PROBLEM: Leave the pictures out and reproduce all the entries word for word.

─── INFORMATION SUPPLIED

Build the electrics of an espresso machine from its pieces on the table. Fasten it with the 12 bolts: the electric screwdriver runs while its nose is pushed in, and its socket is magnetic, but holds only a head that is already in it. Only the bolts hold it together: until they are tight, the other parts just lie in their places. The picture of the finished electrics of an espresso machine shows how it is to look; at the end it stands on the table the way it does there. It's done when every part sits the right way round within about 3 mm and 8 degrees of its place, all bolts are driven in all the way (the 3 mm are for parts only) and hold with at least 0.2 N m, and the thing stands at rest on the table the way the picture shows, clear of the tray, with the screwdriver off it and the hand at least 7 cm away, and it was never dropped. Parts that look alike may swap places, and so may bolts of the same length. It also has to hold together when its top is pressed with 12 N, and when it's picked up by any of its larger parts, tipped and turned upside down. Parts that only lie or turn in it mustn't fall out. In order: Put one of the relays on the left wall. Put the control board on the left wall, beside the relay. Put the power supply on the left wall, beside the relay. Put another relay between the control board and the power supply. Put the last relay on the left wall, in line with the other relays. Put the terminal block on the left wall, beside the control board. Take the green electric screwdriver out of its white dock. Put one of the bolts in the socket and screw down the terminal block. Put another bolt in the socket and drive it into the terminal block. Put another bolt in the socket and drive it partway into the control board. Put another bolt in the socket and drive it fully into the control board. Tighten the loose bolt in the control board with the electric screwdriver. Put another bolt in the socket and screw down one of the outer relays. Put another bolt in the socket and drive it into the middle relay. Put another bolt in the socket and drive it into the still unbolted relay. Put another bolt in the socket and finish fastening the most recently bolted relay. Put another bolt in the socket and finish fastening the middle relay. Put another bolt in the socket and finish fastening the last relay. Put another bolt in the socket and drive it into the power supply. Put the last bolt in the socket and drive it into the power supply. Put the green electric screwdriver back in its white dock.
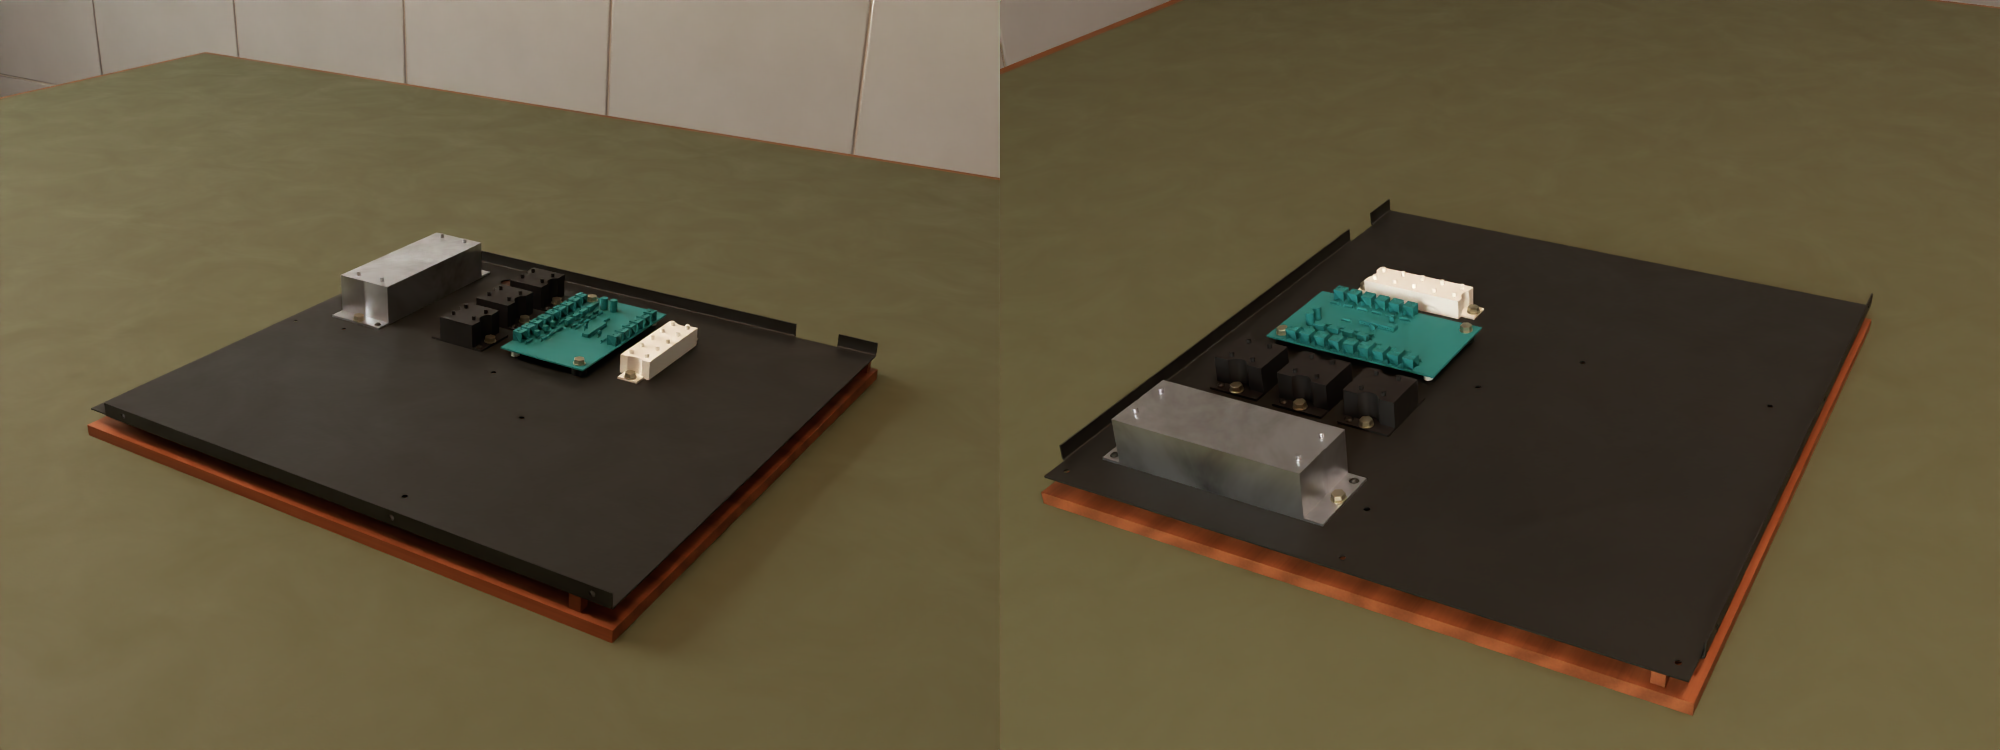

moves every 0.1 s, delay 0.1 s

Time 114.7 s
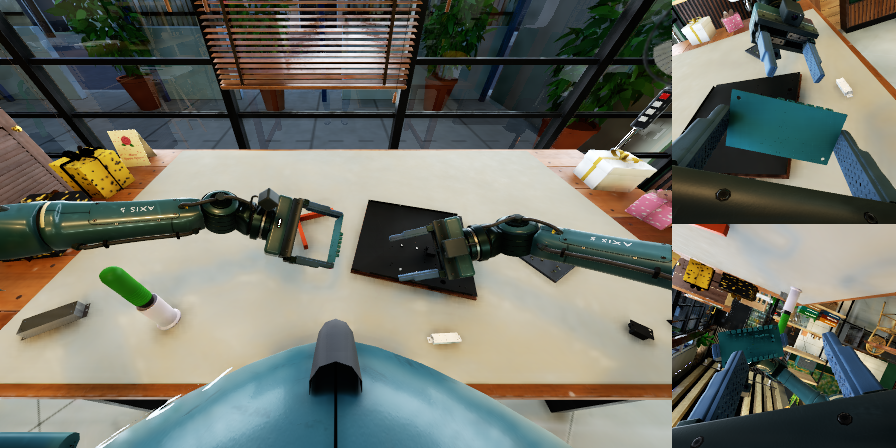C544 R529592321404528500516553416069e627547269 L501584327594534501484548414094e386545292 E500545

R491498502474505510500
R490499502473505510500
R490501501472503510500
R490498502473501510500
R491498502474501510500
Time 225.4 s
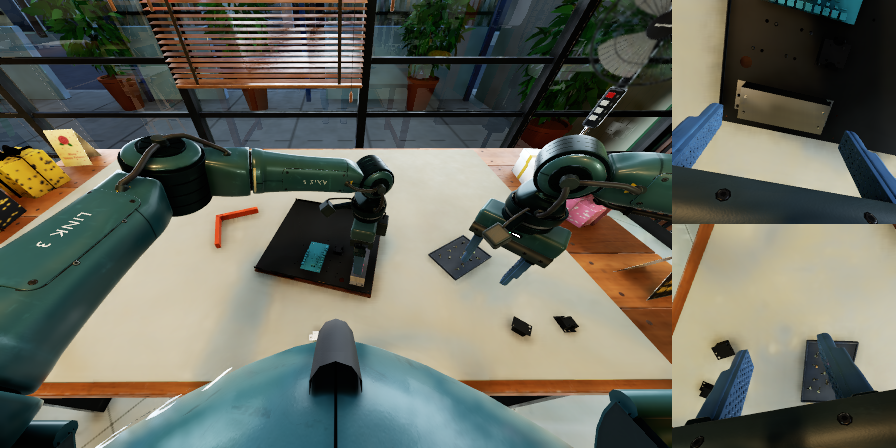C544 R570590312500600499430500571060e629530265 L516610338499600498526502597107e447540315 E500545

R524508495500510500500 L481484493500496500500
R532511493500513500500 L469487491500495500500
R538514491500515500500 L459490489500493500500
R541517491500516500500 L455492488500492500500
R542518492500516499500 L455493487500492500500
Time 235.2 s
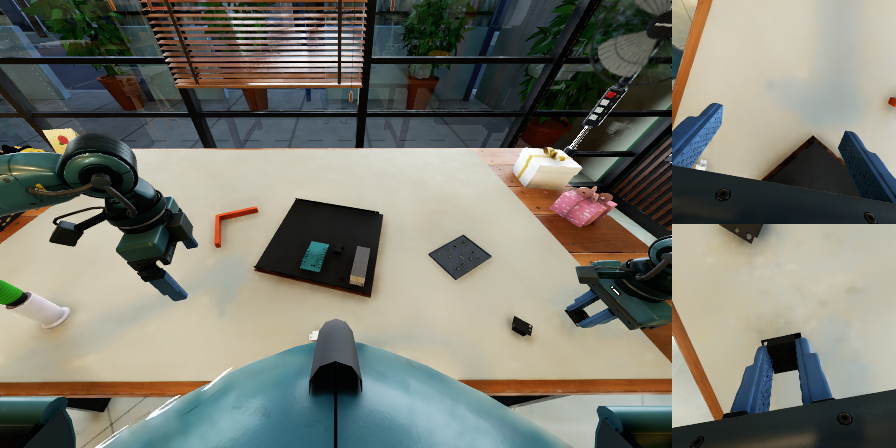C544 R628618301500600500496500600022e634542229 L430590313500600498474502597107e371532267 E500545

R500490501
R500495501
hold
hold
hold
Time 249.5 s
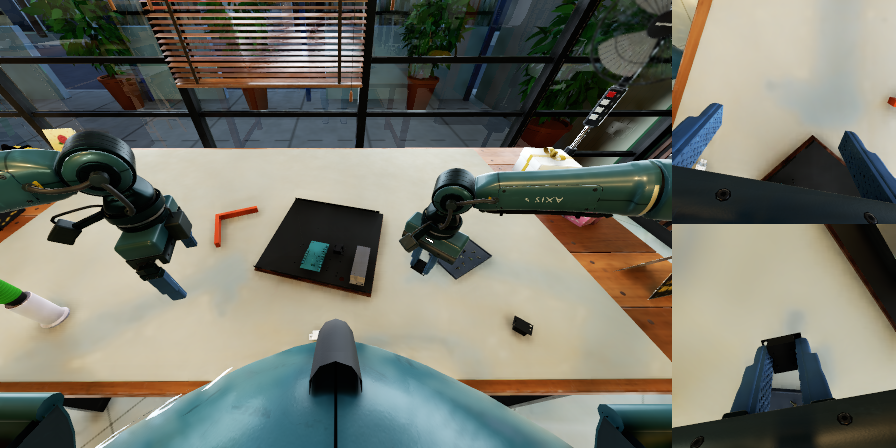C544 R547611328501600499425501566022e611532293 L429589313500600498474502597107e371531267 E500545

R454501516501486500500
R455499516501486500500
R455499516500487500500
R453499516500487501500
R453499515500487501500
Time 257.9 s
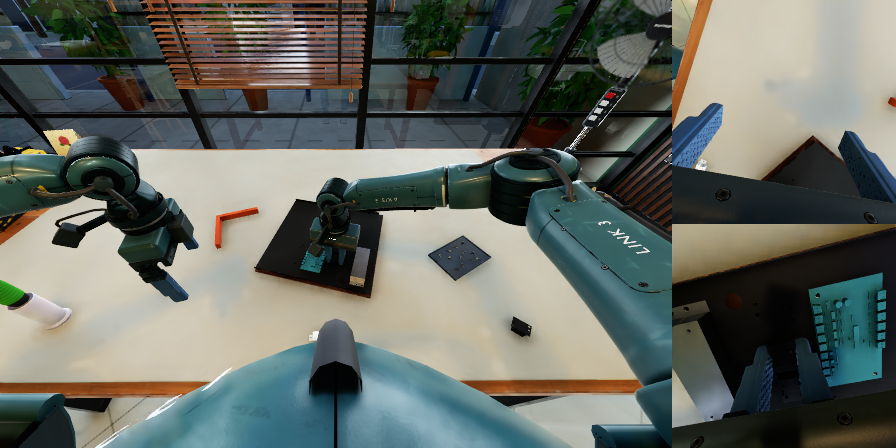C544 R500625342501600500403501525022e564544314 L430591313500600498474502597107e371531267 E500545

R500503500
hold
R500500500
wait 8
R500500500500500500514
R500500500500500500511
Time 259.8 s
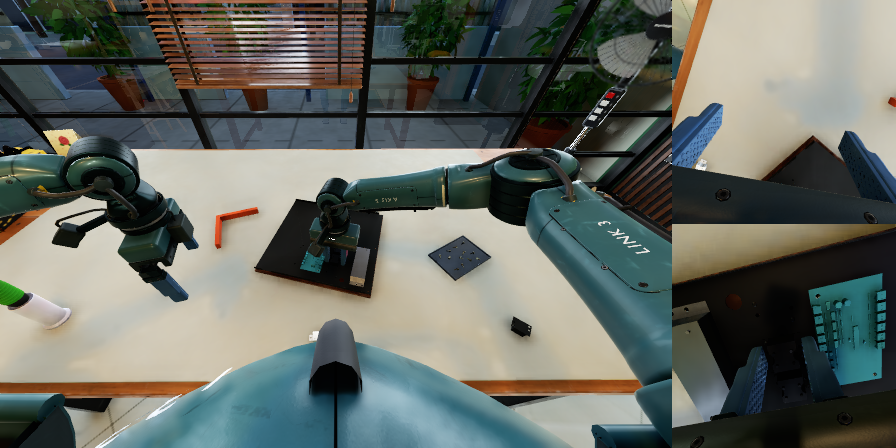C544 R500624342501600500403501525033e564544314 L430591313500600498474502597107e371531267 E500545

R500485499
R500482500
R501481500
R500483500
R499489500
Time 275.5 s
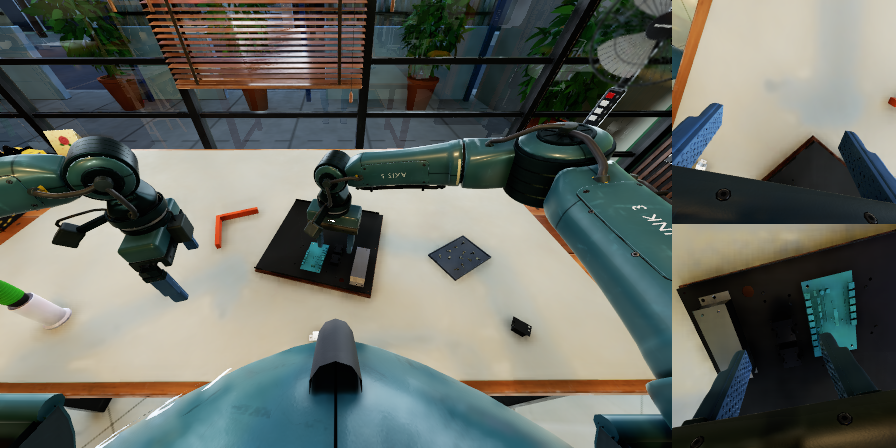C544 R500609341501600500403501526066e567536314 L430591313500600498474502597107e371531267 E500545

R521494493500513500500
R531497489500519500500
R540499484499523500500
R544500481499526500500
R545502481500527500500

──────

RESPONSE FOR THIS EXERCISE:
Build the electrics of an espresso machine from its pieces on the table. Fasten it with the 12 bolts: the electric screwdriver runs while its nose is pushed in, and its socket is magnetic, but holds only a head that is already in it. Only the bolts hold it together: until they are tight, the other parts just lie in their places. The picture of the finished electrics of an espresso machine shows how it is to look; at the end it stands on the table the way it does there. It's done when every part sits the right way round within about 3 mm and 8 degrees of its place, all bolts are driven in all the way (the 3 mm are for parts only) and hold with at least 0.2 N m, and the thing stands at rest on the table the way the picture shows, clear of the tray, with the screwdriver off it and the hand at least 7 cm away, and it was never dropped. Parts that look alike may swap places, and so may bolts of the same length. It also has to hold together when its top is pressed with 12 N, and when it's picked up by any of its larger parts, tipped and turned upside down. Parts that only lie or turn in it mustn't fall out. In order: Put one of the relays on the left wall. Put the control board on the left wall, beside the relay. Put the power supply on the left wall, beside the relay. Put another relay between the control board and the power supply. Put the last relay on the left wall, in line with the other relays. Put the terminal block on the left wall, beside the control board. Take the green electric screwdriver out of its white dock. Put one of the bolts in the socket and screw down the terminal block. Put another bolt in the socket and drive it into the terminal block. Put another bolt in the socket and drive it partway into the control board. Put another bolt in the socket and drive it fully into the control board. Tighten the loose bolt in the control board with the electric screwdriver. Put another bolt in the socket and screw down one of the outer relays. Put another bolt in the socket and drive it into the middle relay. Put another bolt in the socket and drive it into the still unbolted relay. Put another bolt in the socket and finish fastening the most recently bolted relay. Put another bolt in the socket and finish fastening the middle relay. Put another bolt in the socket and finish fastening the last relay. Put another bolt in the socket and drive it into the power supply. Put the last bolt in the socket and drive it into the power supply. Put the green electric screwdriver back in its white dock.

moves every 0.1 s, delay 0.1 s

Time 114.7 s
C544 R529592321404528500516553416069e627547269 L501584327594534501484548414094e386545292 E500545

R491498502474505510500
R490499502473505510500
R490501501472503510500
R490498502473501510500
R491498502474501510500
Time 225.4 s
C544 R570590312500600499430500571060e629530265 L516610338499600498526502597107e447540315 E500545

R524508495500510500500 L481484493500496500500
R532511493500513500500 L469487491500495500500
R538514491500515500500 L459490489500493500500
R541517491500516500500 L455492488500492500500
R542518492500516499500 L455493487500492500500
Time 235.2 s
C544 R628618301500600500496500600022e634542229 L430590313500600498474502597107e371532267 E500545

R500490501
R500495501
hold
hold
hold
Time 249.5 s
C544 R547611328501600499425501566022e611532293 L429589313500600498474502597107e371531267 E500545

R454501516501486500500
R455499516501486500500
R455499516500487500500
R453499516500487501500
R453499515500487501500
Time 257.9 s
C544 R500625342501600500403501525022e564544314 L430591313500600498474502597107e371531267 E500545

R500503500
hold
R500500500
wait 8
R500500500500500500514
R500500500500500500511
Time 259.8 s
C544 R500624342501600500403501525033e564544314 L430591313500600498474502597107e371531267 E500545

R500485499
R500482500
R501481500
R500483500
R499489500
Time 275.5 s
C544 R500609341501600500403501526066e567536314 L430591313500600498474502597107e371531267 E500545

R521494493500513500500
R531497489500519500500
R540499484499523500500
R544500481499526500500
R545502481500527500500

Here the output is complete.